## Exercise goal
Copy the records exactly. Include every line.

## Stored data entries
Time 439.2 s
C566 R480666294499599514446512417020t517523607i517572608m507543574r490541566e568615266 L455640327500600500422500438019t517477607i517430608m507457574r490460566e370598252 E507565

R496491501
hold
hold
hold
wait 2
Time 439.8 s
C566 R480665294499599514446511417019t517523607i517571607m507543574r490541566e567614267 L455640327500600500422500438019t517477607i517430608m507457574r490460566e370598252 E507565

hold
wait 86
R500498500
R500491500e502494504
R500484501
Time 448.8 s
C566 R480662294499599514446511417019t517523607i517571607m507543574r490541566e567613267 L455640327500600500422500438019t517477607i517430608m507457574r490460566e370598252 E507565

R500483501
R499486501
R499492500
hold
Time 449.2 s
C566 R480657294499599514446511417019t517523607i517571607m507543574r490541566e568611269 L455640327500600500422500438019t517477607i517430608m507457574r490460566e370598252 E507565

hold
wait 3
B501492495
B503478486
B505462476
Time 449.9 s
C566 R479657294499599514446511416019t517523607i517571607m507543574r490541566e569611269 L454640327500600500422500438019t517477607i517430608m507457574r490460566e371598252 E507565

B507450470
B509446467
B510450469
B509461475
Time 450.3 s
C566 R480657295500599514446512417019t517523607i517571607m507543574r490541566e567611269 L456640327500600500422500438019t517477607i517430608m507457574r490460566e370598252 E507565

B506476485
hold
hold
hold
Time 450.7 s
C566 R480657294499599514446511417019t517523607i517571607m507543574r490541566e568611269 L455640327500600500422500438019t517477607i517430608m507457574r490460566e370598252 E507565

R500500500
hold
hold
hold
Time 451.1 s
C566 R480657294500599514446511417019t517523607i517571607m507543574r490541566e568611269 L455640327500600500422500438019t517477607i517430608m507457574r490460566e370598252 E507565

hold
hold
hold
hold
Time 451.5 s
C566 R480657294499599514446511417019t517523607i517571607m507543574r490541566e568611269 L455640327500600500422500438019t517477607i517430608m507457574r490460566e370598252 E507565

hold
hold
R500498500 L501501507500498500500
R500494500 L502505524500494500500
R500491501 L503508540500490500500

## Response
Time 439.2 s
C566 R480666294499599514446512417020t517523607i517572608m507543574r490541566e568615266 L455640327500600500422500438019t517477607i517430608m507457574r490460566e370598252 E507565

R496491501
hold
hold
hold
wait 2
Time 439.8 s
C566 R480665294499599514446511417019t517523607i517571607m507543574r490541566e567614267 L455640327500600500422500438019t517477607i517430608m507457574r490460566e370598252 E507565

hold
wait 86
R500498500
R500491500e502494504
R500484501
Time 448.8 s
C566 R480662294499599514446511417019t517523607i517571607m507543574r490541566e567613267 L455640327500600500422500438019t517477607i517430608m507457574r490460566e370598252 E507565

R500483501
R499486501
R499492500
hold
Time 449.2 s
C566 R480657294499599514446511417019t517523607i517571607m507543574r490541566e568611269 L455640327500600500422500438019t517477607i517430608m507457574r490460566e370598252 E507565

hold
wait 3
B501492495
B503478486
B505462476
Time 449.9 s
C566 R479657294499599514446511416019t517523607i517571607m507543574r490541566e569611269 L454640327500600500422500438019t517477607i517430608m507457574r490460566e371598252 E507565

B507450470
B509446467
B510450469
B509461475
Time 450.3 s
C566 R480657295500599514446512417019t517523607i517571607m507543574r490541566e567611269 L456640327500600500422500438019t517477607i517430608m507457574r490460566e370598252 E507565

B506476485
hold
hold
hold
Time 450.7 s
C566 R480657294499599514446511417019t517523607i517571607m507543574r490541566e568611269 L455640327500600500422500438019t517477607i517430608m507457574r490460566e370598252 E507565

R500500500
hold
hold
hold
Time 451.1 s
C566 R480657294500599514446511417019t517523607i517571607m507543574r490541566e568611269 L455640327500600500422500438019t517477607i517430608m507457574r490460566e370598252 E507565

hold
hold
hold
hold
Time 451.5 s
C566 R480657294499599514446511417019t517523607i517571607m507543574r490541566e568611269 L455640327500600500422500438019t517477607i517430608m507457574r490460566e370598252 E507565

hold
hold
R500498500 L501501507500498500500
R500494500 L502505524500494500500
R500491501 L503508540500490500500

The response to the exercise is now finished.